На этот вопрос ответил Ахмет:
— Костер зажигаем. Страшный истории рассказываем.
— Тут у вас интересно, как в заброшенной крепости, — осматриваясь вокруг, сказал Валерка. — Издали это дерево похоже на страшного великана.
— Это разбойник Чуркин из Жигулей! — уточнил Атнер, сел на огромную черную колоду и вынул свой ножичек — какую-то загогулинку, сделанную, видно, из серпа.
И только теперь Валерка увидел, что предводитель ночных весельчаков сидит на черном нильском крокодиле. Пасть этого страшилища так раскрыта, словно перед ним сидит птичка, которую он собирается проглотить.
— Здорово тут у вас, — еще раз сказал с восторгом Валерка.
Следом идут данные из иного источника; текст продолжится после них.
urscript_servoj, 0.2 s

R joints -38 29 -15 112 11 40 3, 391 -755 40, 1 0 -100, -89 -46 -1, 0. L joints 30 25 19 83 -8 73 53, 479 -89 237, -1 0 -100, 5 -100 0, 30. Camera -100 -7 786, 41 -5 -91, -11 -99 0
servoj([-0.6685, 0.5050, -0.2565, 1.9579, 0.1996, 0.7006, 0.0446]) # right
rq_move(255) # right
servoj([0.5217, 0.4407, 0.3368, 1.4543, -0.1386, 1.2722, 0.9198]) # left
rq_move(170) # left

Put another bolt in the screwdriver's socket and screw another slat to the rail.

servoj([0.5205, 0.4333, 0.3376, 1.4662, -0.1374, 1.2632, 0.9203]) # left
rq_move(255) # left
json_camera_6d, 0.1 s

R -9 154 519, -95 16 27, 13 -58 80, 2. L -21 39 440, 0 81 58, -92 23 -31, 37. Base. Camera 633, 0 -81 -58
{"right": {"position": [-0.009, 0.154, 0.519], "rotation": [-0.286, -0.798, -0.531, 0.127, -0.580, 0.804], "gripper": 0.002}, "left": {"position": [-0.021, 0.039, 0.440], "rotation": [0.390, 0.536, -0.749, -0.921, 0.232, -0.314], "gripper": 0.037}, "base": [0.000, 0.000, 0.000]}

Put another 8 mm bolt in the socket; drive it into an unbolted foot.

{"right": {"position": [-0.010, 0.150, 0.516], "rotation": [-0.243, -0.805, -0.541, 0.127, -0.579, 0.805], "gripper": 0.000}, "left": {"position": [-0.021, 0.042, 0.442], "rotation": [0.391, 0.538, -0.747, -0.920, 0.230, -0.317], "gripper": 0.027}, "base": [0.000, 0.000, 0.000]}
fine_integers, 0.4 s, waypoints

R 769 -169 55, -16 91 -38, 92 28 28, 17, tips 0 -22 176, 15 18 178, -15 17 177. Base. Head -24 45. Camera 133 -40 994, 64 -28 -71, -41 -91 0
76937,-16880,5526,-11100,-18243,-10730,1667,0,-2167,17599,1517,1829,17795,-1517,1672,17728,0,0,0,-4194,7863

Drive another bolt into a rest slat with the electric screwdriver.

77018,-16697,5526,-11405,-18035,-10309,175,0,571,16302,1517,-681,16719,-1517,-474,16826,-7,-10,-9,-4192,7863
— Да, будет нам за это «здорово», — почесывая затылок, пробасил Ванько.
— А почему? — насторожился Валерка.
— От Евки убежали, — ответил Атнер деловито и пояснил, кто такая Евка. — Вообще-то, она, может, и добрая, да только пасет нас, как наседка цыплят, и никому не верит ни капельки.
— У меня была точно такая бабушка. При ней не чихни, не закашляй. Сразу ах да ох, — вставила Ксанка, улыбаясь так, что на щеках ее появились большие и какие-то очень приветливые ямочки. Лицо ее, когда улыбнулась, вспыхнуло, а розовые веснушки, наоборот, поблекли, словно попрятались от смущения.
Валерка заметил, что Ксанку тут уважают: пока она говорила, никто ее не перебивал. И лишь когда умолкла, Атнер заключил:
— Это у нас третья вылазка за месяц.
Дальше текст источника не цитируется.